Summary
Infinitive has finished the first phase of implementing a Retrieval Augmented Generation (RAG) application to help onboard new employees. Infinitive is a data and AI consultancy headquartered in Ashburn, Va – outside Washington, DC. Like most consulting firms, we are continually hiring new employees to meet our business growth. To help new employees understand Infinitive’s internal policies, we decided to create a RAG-based application to allow natural language inquiry of our employee policy documents. This blog describes how we approached the development of the application and how we solved the challenges we faced along the way.
RAG development approach
Infinitive uses a metrics-based development approach for the creation of the RAG-based application. We use this approach for internal application development as well as application development projects we conduct for our paying clients. This approach revolves around quickly building a scaled-back RAG application and using a series of accuracy and completeness metrics to guide how we scale up the application. Those metrics include:
- Retrieval Precision: Retrieval precision is the ratio of relevant documents retrieved to the total number of documents retrieved.
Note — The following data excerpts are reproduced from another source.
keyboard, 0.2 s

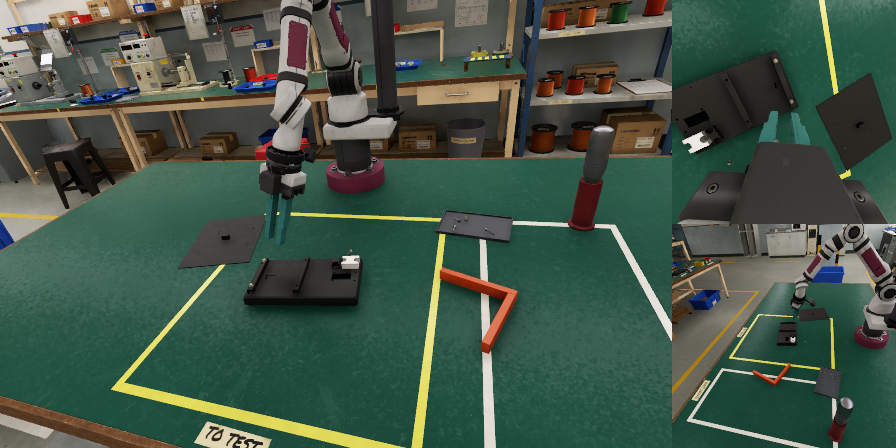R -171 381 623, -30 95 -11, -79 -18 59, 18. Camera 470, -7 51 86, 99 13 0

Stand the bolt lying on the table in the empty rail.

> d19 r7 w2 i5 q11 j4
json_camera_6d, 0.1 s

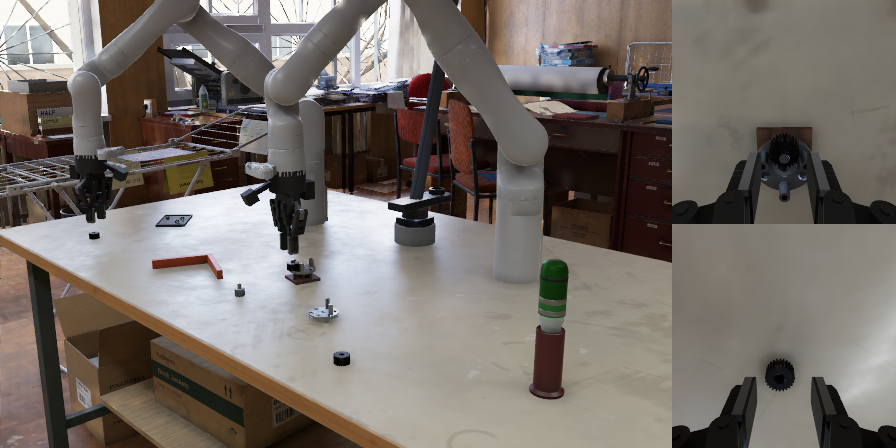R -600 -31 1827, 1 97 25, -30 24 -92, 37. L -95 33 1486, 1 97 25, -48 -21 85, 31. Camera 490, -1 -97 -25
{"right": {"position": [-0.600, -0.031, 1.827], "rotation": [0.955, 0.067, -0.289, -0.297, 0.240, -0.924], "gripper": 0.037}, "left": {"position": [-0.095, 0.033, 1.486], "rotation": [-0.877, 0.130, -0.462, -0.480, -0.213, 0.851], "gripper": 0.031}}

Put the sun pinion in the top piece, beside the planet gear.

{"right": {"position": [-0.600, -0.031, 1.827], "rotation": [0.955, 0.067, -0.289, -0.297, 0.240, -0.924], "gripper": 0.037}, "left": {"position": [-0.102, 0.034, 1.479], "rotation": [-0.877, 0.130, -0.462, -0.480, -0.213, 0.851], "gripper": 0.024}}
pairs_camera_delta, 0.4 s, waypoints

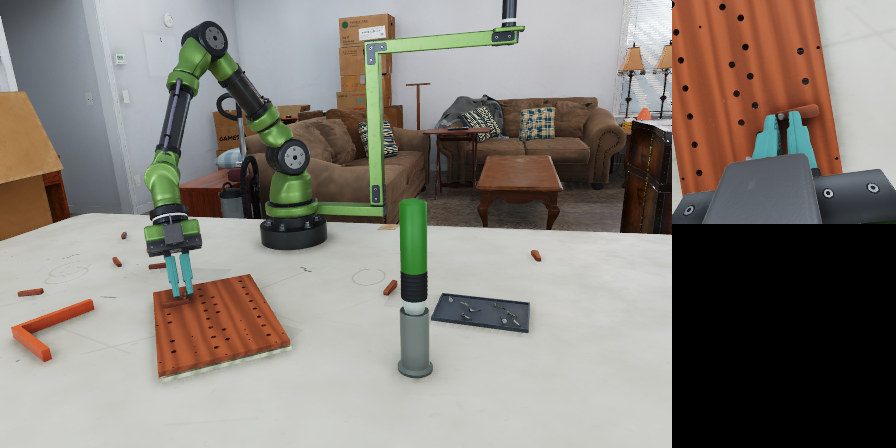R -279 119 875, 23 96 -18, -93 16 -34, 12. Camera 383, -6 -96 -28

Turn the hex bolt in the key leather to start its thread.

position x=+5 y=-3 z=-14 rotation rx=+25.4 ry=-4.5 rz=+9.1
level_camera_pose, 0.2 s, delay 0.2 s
It is an indicator of the accuracy of the retrieval system.
- Retrieval Recall: Retrieval recall is the ratio of relevant documents retrieved to the total number of relevant documents in the dataset. It measures the system’s ability to find all relevant documents.
- Retrieval F1 Score: The F1 score is the harmonic mean of precision and recall. It provides a balance between the two metrics, giving a single score that considers both false positives and false negatives.
Our early scores, using a reduced document set, left much to be desired. There were two focus areas that really improved the metrics and responses of our model:
- We began to adjust different RAG parameters and configurations as we added documents to the base model
- We also changed our chunking approach and added a re-ranker.
Building out the application – scaling up
Once we had a base application with acceptable precision and recall we built out the full production application. We developed and implemented the data pipelines required to keep the documents flowing. We wrote a UI and integrated the application with our existing security processing. We continued to add employee policy documents and worked to parse documents that included more than just text. The whole time we continued to measure precision, recall, and latency.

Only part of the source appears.